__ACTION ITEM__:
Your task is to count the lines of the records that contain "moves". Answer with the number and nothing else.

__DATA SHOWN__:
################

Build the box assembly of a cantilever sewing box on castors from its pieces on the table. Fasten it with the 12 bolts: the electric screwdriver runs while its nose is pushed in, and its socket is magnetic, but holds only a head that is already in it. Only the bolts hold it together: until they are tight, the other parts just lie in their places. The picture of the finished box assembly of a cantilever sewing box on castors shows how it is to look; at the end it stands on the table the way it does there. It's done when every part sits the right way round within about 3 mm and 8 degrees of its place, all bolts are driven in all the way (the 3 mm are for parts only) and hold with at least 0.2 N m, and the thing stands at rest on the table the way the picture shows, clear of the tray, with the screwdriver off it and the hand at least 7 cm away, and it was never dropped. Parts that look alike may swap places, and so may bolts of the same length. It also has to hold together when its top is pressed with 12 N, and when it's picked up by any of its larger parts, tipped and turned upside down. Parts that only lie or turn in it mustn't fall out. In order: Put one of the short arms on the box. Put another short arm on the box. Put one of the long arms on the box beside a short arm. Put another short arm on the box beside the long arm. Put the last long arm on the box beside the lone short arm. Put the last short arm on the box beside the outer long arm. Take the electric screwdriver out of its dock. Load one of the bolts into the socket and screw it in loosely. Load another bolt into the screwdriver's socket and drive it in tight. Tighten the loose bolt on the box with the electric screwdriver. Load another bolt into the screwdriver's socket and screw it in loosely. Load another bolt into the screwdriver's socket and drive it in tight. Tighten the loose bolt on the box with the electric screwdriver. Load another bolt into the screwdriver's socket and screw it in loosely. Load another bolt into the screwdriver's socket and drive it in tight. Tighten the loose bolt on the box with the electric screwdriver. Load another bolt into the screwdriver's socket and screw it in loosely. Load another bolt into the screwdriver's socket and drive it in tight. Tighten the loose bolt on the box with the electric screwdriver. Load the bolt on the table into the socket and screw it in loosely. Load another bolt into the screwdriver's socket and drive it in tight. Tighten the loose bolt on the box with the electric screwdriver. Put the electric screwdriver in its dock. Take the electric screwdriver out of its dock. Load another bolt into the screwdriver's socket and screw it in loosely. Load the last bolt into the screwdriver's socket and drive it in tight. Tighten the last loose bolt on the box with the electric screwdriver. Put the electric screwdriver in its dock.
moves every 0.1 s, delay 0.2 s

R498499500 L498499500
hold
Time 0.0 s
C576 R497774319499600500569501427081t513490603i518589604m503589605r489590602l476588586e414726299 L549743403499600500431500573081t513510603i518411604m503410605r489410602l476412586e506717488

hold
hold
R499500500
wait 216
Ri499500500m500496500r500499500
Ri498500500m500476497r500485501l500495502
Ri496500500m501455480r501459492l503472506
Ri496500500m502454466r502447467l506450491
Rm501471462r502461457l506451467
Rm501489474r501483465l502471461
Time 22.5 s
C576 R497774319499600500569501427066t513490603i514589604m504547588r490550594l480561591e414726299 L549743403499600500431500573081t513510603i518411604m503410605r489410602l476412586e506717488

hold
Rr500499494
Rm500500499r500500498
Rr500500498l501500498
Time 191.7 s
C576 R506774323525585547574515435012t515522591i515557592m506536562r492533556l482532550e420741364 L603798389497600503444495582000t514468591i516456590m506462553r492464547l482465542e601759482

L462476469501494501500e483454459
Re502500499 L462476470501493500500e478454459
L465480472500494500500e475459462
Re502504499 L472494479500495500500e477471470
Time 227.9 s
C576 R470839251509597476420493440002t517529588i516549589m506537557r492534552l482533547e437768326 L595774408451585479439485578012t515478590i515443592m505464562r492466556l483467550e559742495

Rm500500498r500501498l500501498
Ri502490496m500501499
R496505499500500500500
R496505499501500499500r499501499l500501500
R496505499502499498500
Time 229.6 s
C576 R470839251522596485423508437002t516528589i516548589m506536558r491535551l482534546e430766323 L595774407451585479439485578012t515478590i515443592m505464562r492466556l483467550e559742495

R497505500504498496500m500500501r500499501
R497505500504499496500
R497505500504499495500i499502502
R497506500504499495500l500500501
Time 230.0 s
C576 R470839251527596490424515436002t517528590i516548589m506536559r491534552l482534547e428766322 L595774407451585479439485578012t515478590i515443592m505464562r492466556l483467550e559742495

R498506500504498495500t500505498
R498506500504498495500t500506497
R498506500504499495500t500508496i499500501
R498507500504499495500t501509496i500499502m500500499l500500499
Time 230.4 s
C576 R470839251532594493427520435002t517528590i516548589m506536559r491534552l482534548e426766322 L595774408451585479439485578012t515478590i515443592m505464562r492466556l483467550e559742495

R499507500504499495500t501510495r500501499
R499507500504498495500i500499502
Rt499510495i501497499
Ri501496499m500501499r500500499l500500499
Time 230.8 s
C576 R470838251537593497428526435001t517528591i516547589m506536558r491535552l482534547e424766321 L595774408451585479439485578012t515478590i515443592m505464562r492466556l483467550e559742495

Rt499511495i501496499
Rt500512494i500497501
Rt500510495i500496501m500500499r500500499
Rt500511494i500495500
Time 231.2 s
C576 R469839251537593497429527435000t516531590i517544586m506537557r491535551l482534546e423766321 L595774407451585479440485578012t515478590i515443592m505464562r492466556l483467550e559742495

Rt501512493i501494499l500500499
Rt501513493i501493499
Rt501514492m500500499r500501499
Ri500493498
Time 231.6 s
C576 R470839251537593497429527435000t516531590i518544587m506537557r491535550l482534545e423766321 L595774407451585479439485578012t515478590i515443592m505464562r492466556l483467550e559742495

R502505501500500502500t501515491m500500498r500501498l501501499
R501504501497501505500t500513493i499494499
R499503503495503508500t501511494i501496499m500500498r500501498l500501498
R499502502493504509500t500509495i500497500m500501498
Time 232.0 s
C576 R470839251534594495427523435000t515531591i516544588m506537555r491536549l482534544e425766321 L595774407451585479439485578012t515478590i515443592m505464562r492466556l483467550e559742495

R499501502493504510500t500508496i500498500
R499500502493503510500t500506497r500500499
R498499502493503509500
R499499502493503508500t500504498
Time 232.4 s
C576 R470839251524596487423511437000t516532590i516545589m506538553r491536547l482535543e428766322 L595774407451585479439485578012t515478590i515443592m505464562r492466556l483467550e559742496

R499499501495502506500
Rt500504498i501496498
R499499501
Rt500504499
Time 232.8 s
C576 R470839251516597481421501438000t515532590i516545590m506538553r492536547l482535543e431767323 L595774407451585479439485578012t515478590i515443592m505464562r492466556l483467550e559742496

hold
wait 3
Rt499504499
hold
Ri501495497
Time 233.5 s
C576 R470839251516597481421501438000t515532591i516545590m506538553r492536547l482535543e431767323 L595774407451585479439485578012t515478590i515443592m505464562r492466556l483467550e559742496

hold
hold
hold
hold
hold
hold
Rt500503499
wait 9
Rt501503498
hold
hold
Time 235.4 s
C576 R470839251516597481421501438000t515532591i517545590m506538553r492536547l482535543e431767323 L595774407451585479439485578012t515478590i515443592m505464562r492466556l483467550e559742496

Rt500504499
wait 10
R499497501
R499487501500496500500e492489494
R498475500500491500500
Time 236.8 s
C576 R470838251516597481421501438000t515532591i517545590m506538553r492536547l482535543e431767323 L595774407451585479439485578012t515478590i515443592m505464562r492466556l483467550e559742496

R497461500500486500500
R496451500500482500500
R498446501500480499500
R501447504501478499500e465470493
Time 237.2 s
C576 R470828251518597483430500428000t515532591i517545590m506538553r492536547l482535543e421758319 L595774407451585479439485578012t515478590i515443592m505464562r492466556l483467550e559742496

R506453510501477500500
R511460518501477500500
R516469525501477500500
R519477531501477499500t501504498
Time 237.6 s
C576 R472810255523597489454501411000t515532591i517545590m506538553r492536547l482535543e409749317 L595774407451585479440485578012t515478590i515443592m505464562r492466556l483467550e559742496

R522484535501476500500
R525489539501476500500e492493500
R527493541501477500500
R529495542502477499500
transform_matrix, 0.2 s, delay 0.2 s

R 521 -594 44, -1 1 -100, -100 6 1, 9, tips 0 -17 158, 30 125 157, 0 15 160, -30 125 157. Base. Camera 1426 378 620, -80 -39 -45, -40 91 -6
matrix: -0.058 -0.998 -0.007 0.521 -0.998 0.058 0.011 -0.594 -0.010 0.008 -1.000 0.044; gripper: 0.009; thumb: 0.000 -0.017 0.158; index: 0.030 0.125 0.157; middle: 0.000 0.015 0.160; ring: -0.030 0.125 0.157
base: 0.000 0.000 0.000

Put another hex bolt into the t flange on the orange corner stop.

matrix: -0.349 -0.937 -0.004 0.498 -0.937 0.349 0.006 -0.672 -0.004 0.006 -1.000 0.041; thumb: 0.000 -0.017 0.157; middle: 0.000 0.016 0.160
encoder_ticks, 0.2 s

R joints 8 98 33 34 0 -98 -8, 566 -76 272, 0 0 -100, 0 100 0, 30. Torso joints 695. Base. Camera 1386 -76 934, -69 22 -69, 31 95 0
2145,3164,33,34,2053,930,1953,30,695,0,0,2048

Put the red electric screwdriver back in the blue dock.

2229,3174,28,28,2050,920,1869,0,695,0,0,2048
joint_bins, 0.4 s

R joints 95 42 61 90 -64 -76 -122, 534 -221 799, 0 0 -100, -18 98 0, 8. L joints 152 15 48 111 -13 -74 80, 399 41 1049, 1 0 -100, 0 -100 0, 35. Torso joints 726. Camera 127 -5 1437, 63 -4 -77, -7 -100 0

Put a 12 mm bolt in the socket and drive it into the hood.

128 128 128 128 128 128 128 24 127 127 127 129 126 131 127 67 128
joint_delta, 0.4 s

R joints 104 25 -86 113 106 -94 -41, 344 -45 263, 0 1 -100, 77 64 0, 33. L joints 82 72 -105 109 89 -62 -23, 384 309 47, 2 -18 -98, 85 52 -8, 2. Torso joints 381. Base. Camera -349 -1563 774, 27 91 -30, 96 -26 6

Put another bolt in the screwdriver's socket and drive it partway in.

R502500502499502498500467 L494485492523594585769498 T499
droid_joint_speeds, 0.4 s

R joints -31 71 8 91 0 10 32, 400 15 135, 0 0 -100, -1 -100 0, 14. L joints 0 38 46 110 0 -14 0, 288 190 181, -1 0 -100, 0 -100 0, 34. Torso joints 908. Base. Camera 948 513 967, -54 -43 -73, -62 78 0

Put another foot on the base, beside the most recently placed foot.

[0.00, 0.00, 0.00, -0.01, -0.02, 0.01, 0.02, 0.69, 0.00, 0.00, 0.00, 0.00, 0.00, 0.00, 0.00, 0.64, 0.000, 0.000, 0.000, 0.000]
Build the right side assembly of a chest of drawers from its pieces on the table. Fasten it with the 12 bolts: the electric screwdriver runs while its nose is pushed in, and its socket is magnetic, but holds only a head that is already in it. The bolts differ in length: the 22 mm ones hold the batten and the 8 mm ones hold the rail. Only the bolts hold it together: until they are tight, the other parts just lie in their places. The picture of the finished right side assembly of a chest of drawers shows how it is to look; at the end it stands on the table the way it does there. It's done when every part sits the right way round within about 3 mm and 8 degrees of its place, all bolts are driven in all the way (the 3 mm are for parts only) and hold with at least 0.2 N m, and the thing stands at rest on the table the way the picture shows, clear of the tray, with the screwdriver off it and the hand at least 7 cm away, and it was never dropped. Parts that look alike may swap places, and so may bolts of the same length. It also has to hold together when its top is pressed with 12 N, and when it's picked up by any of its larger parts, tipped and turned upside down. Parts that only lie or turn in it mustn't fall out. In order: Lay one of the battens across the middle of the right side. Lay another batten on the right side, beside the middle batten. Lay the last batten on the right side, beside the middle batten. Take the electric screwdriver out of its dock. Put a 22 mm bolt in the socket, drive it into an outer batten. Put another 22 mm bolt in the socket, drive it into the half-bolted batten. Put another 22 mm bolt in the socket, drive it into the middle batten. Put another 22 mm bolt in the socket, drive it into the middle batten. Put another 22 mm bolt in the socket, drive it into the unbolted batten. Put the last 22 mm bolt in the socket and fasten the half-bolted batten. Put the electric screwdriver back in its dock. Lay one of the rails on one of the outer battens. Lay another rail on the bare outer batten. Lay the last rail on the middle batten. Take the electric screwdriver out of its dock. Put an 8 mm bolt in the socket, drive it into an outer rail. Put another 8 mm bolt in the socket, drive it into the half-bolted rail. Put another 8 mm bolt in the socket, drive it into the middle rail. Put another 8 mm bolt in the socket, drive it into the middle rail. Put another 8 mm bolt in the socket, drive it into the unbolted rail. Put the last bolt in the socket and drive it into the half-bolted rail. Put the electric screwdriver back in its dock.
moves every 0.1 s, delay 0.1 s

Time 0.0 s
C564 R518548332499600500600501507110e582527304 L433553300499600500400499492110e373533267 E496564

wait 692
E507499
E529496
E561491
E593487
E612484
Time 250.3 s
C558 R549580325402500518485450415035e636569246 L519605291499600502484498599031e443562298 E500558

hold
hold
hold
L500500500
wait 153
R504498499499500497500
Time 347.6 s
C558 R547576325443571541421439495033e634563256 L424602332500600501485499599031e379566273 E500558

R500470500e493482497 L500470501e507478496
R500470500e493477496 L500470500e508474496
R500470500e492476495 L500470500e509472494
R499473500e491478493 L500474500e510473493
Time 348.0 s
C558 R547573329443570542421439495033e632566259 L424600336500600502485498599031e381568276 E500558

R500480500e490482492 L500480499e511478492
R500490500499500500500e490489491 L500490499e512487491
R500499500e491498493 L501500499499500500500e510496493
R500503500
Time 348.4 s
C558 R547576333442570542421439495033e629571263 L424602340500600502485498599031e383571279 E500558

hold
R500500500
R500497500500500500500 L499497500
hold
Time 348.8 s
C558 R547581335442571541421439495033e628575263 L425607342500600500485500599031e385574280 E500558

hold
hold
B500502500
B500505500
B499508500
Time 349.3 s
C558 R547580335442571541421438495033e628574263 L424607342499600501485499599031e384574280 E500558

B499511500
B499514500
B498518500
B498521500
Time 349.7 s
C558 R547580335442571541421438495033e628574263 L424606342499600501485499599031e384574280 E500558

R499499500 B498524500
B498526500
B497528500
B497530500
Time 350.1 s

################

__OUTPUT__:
2